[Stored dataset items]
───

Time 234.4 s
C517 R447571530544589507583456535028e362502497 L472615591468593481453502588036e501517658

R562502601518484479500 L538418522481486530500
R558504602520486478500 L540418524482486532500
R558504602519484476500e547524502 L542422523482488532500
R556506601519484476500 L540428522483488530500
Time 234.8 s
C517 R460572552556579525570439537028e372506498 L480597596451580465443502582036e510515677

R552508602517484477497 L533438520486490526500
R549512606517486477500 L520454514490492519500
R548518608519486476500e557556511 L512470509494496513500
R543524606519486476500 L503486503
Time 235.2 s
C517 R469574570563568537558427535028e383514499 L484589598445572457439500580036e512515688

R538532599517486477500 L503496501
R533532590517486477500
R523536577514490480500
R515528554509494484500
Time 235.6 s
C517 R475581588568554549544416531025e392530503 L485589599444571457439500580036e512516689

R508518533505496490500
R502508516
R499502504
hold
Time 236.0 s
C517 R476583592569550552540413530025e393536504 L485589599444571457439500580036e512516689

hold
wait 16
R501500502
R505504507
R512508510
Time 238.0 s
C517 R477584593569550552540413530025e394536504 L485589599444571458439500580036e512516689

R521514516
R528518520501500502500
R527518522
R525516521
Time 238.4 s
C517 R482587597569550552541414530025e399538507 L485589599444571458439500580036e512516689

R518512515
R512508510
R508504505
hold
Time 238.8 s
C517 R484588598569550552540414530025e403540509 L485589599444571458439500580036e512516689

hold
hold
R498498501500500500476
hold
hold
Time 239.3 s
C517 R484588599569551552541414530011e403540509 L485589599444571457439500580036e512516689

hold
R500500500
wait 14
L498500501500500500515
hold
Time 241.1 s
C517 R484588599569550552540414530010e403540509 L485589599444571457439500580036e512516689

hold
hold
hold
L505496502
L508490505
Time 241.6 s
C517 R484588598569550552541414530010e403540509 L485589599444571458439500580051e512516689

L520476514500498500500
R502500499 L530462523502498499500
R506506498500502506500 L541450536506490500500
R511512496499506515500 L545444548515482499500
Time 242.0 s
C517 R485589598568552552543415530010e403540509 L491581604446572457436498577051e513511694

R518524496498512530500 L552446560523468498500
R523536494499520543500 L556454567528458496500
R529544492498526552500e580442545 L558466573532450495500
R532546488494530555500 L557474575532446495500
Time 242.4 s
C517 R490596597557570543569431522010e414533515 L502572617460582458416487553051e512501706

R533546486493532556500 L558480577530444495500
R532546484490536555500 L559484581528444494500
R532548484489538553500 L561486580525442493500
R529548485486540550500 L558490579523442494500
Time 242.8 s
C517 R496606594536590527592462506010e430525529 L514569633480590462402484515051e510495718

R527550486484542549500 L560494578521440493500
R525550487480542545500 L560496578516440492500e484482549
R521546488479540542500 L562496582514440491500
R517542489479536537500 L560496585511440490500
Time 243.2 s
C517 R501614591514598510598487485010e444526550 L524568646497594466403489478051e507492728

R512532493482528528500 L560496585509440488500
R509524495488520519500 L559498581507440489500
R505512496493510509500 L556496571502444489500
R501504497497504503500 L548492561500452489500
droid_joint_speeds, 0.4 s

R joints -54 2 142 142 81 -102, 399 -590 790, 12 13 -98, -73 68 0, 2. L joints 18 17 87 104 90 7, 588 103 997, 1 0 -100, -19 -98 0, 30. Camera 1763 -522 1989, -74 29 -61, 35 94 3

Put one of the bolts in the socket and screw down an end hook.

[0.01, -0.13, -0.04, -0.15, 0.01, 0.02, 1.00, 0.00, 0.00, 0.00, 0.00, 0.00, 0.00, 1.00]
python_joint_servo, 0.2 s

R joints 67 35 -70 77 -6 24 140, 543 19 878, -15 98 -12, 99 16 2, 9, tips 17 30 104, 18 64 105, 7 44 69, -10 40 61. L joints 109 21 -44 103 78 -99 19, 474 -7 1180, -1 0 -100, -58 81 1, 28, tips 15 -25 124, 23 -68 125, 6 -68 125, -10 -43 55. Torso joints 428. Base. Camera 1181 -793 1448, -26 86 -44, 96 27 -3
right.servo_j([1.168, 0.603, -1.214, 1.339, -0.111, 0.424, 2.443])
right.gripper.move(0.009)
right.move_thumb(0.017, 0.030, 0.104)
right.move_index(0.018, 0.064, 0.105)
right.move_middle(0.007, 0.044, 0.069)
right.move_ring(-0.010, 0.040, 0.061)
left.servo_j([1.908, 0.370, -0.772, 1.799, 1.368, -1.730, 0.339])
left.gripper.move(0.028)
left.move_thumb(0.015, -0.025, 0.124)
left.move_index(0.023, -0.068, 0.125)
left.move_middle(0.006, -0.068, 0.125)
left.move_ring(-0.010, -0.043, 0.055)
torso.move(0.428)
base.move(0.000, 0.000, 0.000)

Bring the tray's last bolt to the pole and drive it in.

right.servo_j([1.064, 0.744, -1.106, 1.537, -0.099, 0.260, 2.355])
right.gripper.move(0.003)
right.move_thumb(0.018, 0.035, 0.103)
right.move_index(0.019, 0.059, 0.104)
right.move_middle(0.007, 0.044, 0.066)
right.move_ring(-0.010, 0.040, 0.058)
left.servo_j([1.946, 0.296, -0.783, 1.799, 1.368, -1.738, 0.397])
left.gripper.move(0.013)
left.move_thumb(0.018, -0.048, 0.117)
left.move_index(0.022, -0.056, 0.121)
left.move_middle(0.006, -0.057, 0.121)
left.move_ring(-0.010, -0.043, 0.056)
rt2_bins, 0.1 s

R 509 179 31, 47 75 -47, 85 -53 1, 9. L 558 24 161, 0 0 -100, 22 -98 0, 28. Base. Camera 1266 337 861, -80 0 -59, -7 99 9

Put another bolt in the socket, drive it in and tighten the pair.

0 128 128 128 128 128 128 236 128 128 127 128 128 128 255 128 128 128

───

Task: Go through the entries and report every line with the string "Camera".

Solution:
R joints -54 2 142 142 81 -102, 399 -590 790, 12 13 -98, -73 68 0, 2. L joints 18 17 87 104 90 7, 588 103 997, 1 0 -100, -19 -98 0, 30. Camera 1763 -522 1989, -74 29 -61, 35 94 3
R joints 67 35 -70 77 -6 24 140, 543 19 878, -15 98 -12, 99 16 2, 9, tips 17 30 104, 18 64 105, 7 44 69, -10 40 61. L joints 109 21 -44 103 78 -99 19, 474 -7 1180, -1 0 -100, -58 81 1, 28, tips 15 -25 124, 23 -68 125, 6 -68 125, -10 -43 55. Torso joints 428. Base. Camera 1181 -793 1448, -26 86 -44, 96 27 -3
R 509 179 31, 47 75 -47, 85 -53 1, 9. L 558 24 161, 0 0 -100, 22 -98 0, 28. Base. Camera 1266 337 861, -80 0 -59, -7 99 9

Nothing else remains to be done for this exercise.